How to tokenise your card for safer online payments

Tokenisation: The New Trend for Secure and Convenient Online Transactions

Tokenisation is nothing but giving your sensitive information a secret identity. When you tokenise something, like a debit or credit card, you replace the actual details with a unique digital token. To make it more convenient for customers, RBI has recently announced card-on-file tokenisation or CoF.

Amitabh Bacchan has been seen on television advocating for the tokenisation of cards to make online transactions more secure and convenient. Many websites ask users to save their card details, but not everyone is comfortable with that. Tokenisation is the solution.

Rahul Jain, CFO of NTT DATA Payment Services India, explains that tokenisation refers to the replacement of actual card details with an alternate code called the “token”. This is used for recurring payments or when merchants have stored card details for a faster checkout experience.

RBI’s initiative on tokenisation aims to disable card storage at payment service providers’ and merchants’ ends to ensure better security. Gaurav Chopra, founder and CEO of IndiaLends, a digital lending marketplace, explains that tokenisation replaces actual card details with a unique digital token for online transactions, ensuring security.

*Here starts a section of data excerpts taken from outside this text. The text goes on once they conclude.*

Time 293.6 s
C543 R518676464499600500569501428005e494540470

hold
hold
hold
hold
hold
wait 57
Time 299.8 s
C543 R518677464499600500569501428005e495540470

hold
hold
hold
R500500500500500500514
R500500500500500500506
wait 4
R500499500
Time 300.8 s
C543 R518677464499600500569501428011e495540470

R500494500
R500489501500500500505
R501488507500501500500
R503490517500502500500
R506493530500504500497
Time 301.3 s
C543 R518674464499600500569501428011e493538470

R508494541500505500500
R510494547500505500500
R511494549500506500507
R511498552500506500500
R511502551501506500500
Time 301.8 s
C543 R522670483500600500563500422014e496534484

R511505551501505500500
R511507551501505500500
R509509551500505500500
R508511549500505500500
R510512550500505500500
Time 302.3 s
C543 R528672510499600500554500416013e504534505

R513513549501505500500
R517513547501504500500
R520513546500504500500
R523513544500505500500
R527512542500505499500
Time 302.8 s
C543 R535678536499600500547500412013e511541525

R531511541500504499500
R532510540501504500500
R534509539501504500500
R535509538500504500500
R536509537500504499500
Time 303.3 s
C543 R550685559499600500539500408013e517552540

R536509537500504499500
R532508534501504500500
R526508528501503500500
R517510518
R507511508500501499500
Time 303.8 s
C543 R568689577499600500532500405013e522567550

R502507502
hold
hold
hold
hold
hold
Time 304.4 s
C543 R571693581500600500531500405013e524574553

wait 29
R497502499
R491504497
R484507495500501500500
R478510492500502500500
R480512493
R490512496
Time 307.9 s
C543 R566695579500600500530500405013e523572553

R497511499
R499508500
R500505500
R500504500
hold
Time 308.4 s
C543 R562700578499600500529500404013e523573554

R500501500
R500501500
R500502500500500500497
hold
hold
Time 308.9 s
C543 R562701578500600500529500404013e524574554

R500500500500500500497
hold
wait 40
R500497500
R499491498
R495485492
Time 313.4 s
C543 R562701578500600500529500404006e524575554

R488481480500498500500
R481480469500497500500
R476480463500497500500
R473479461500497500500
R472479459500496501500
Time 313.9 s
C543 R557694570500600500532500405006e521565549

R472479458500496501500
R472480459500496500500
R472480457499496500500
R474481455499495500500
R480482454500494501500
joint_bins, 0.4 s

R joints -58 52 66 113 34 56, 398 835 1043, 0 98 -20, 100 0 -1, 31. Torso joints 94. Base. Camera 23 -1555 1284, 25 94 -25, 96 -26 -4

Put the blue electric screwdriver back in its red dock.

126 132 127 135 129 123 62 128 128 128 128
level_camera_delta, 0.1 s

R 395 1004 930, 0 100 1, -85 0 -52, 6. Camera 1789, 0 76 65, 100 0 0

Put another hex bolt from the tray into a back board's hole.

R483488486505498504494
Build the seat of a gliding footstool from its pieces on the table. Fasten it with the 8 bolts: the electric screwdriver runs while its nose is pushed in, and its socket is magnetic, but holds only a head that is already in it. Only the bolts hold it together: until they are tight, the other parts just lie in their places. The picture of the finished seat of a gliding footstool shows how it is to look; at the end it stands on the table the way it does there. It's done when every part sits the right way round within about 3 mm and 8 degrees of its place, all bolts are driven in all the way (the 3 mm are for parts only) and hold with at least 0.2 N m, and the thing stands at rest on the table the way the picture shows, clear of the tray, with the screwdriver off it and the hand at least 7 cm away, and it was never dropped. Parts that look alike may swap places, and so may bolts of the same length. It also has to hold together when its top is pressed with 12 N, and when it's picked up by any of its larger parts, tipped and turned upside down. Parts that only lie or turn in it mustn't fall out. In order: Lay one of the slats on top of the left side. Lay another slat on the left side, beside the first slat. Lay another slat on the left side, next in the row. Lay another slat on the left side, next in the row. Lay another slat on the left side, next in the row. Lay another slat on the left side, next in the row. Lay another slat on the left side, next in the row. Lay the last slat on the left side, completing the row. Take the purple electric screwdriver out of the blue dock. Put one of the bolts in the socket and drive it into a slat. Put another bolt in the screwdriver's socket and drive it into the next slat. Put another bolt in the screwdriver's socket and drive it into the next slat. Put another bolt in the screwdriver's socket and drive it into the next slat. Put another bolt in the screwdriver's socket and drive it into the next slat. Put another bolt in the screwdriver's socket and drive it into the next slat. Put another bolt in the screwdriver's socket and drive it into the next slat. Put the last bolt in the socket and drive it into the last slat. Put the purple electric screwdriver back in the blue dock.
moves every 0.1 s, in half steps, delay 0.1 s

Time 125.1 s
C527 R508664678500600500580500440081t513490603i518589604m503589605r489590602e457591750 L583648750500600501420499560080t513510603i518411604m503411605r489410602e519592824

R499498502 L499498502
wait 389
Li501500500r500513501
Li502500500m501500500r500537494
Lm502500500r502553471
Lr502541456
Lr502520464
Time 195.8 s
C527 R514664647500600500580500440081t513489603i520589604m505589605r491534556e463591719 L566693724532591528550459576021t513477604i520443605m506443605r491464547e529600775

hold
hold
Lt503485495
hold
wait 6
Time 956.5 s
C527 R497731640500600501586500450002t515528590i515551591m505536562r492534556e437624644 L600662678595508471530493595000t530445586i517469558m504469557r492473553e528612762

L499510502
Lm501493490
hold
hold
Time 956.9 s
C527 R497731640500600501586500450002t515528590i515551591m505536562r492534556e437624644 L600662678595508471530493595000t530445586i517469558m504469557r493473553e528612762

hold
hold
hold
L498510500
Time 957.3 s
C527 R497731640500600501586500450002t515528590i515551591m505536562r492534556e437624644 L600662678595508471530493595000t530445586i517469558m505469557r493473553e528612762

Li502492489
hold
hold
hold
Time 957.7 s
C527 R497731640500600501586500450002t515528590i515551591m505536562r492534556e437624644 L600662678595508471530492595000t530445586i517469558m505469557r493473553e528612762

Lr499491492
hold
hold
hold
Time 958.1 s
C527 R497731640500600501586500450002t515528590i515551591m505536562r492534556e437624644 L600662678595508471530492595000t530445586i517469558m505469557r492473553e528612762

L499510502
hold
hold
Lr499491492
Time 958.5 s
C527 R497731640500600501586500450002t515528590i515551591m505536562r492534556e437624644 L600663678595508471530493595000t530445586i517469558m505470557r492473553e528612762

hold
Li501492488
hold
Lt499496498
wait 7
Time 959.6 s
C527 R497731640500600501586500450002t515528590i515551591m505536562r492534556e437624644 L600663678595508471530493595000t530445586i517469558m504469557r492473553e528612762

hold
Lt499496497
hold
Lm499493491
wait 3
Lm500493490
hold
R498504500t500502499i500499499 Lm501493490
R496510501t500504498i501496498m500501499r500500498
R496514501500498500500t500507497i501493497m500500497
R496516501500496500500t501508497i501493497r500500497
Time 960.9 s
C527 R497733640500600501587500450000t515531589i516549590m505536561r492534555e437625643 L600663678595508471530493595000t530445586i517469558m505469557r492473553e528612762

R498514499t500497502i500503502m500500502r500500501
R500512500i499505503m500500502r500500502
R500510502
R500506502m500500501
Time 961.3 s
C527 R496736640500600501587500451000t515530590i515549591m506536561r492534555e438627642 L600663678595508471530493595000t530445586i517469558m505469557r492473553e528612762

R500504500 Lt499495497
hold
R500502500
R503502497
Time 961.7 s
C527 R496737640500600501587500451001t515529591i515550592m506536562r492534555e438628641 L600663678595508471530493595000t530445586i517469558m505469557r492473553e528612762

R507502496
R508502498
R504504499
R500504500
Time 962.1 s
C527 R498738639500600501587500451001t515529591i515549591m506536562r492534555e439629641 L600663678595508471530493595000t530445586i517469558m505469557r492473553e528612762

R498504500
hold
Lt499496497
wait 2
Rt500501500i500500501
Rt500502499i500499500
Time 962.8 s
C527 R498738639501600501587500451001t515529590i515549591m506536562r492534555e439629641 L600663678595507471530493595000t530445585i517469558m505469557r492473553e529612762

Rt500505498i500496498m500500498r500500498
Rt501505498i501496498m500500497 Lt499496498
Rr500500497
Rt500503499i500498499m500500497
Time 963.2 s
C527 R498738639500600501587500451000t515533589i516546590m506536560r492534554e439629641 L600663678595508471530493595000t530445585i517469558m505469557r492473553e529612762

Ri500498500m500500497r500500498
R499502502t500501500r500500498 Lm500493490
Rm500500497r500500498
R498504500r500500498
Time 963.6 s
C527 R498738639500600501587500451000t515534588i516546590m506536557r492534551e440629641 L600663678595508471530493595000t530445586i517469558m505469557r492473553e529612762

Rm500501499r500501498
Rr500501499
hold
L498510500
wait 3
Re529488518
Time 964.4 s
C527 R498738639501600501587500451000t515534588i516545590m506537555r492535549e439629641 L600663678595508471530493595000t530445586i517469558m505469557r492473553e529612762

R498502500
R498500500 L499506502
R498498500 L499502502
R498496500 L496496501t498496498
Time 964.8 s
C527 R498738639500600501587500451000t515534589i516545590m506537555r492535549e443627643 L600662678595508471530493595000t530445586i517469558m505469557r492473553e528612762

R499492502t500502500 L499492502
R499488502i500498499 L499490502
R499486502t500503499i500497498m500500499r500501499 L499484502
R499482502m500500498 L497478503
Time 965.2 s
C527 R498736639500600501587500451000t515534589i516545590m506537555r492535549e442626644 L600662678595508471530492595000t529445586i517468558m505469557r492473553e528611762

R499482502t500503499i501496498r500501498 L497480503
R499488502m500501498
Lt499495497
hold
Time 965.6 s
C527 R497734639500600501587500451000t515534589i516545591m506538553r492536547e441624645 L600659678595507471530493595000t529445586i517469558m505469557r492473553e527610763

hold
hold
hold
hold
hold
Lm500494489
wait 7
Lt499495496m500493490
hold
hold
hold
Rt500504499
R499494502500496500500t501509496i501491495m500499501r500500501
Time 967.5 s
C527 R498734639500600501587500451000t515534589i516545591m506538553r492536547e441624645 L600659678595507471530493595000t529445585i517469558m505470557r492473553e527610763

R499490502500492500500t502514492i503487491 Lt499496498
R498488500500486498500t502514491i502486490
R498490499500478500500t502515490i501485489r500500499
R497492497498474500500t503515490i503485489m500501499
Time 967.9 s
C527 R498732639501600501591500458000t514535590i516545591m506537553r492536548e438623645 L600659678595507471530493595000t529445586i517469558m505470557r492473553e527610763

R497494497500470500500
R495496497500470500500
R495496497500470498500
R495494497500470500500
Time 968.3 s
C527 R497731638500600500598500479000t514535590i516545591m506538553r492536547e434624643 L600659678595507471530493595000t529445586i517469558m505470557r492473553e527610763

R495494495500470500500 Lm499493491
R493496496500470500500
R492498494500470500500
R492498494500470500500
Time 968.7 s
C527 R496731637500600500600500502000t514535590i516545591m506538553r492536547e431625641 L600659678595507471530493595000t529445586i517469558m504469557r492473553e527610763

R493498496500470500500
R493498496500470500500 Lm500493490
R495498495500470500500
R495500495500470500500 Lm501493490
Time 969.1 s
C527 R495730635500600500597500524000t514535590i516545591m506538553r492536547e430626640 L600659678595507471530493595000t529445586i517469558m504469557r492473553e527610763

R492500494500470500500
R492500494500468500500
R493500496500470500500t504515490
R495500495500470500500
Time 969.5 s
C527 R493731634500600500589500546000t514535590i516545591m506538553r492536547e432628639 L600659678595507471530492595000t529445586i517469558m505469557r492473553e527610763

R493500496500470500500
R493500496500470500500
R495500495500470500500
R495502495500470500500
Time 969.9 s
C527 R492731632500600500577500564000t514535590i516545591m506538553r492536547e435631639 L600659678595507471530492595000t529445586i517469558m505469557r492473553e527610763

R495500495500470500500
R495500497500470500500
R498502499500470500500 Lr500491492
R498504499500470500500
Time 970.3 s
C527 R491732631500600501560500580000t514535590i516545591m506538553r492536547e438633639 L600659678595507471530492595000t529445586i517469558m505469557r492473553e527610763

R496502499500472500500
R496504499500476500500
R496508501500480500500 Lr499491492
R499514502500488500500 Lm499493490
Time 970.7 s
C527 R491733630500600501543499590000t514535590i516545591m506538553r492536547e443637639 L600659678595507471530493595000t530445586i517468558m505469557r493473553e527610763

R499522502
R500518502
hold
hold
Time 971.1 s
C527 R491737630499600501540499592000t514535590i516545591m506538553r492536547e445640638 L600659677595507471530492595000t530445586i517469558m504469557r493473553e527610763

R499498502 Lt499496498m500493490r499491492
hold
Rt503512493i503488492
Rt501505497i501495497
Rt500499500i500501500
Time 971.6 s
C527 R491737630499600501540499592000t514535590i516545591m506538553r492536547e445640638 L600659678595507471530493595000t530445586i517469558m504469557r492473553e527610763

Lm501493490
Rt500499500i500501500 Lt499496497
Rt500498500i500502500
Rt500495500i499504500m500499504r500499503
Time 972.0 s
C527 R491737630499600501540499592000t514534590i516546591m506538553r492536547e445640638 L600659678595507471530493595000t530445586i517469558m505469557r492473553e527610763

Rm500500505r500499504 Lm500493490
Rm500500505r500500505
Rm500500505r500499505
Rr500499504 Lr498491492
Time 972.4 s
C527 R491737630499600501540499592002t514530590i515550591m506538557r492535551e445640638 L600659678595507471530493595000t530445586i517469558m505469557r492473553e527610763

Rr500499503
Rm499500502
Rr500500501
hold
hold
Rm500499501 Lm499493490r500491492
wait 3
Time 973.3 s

Steps to tokenise your card:

To purchase any products or services and to initiate a transaction, a customer visits e-commerce or a merchant’s website. Then select the preferred card options as the payment method and enter all the card details.

If the website wants the customer to store the card details for a faster checkout experience, there will be an option ‘secure your card as per RBI guidelines’. A customer must opt for this option to securely generate a token and have it stored as per RBI guidelines.

To complete the transaction, a customer will receive a one-time password (OTP) on the mobile device or email from the card issuer company.

Once the OTP is entered on the bank page, the card details are sent for token generation as well as transaction authorization.

Generated token is sent back to the merchant, who then stores the token against the customer identification data eg; mobile number or email address.

When a customer visits the same e-commerce or merchant website, the last four digits of the saved card are shown which helps them to recognize during the transaction. This means that a customer’s card has been tokenised.

A new token is generated for every merchant website where the card details are required to be stored. The token is now ready for use in subsequent recurring or express checkout payment transactions by consumers on the merchant platform.

When you tokenise your card, your card information is not stored by the merchant website. Akash Sinha, CEO and co-founder of Cashfree Payments, a payments and banking platform, explains that the genuine payment details of the customer are securely stored by their bank in a protected token vault. Upon receiving the token from the credit card issuer and confirming its match with the account number, the bank verifies the transaction.

Card on file tokenisation:

RBI has recently announced that card-on-file tokenisation (CoF) can now be generated directly at the issuer bank level. This will allow users to generate tokens through their bank’s app or website. Currently, it is not mandatory to tokenise the cards. A customer can choose whether to or not to tokenise his/her card. A customer can continue to transact as before by entering card details manually at the time of initiating the transaction if he/she does not wish to create a token.

This new system allows for more secure and hassle-free online transactions, giving customers peace of mind and ensuring their sensitive information remains safe. Source: NTT DATA Payment Services India.